Pour cette deuxième enquête, nous avons collaboré avec Zaguan qui est, plus qu’un syndicat, un front de travailleurs et travailleuses travesties et transgenres. En juillet 2023, avant même que la possibilité d’une victoire de Milei ne soit envisagée, les travailleuses travesties et transgenres ont commencé à se réunir pour influencer et changer leurs conditions de travail. Il était nécessaire de lutter contre la discrimination et la violence sur le lieu de travail, mais aussi d’interpeller les syndicats. Le syndicalisme, avec la sécurité sociale qu’il gère, par exemple, organisée en mutuelles en Argentine, est loin d’être en mesure d’accueillir les personnes transgenres.
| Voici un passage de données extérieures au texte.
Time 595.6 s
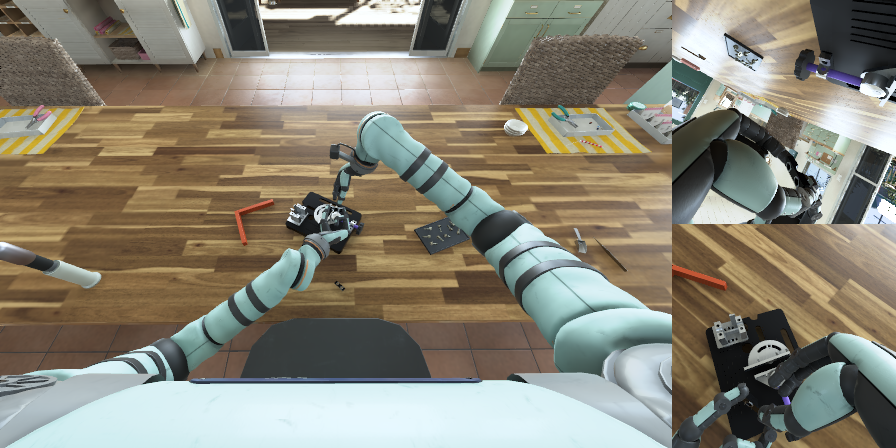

À l’époque, nous nous posions une question fondamentale : il en va de même pour les lieux de vacances partagés à bas prix auxquels donne accès l’affiliation syndicale, ou tout autre avantage accordé dans le cadre de certaines politiques syndicales, nous voulions cela pour notre communauté. Lorsque nous nous sommes réunis en 2023 avec Zaguan, notre objectif était le suivant : pouvoir réfléchir à ces questions syndicales et créer un espace permettant de changer les conditions sur les lieux de travail. Au départ, cela différait de la réflexion syndicale habituelle, centrée sur les exigences des employeurs, les revendications salariales, la protection du travail dans les usines…    Si Zaguan[4] n’est pas un syndicat, c’est pour pouvoir être l’interlocuteur des syndicats, établir un pont avec eux, au lieu de leur faire concurrence. Il existe une forte concurrence entre les syndicats, car ce sont des structures très rigides et très hétéronormatives, ce qui rend difficile la prise en compte des revendications d’autres acteurs émergents. Nous avons donc entamé un dialogue avec les syndicats. Les deux parties doivent avancer, car il y avait aussi beaucoup de réticence de la part des personnes transgenres envers les syndicats, à juste titre. Les syndicats eux-mêmes discriminaient les personnes transgenres sur leur lieu de travail. Cela est également important pour les syndicats, dans un contexte où, en Argentine, la question syndicale est en pleine crise, car leur sujet, le travailleur, est en crise.

Contretemps – Fin 2023, le candidat d’extrême droite libertarien Milei a gagné l’élection présidentielle. Quelles sont ses prises de position, ses actions sur le sujet des sexualités et identités de genre ?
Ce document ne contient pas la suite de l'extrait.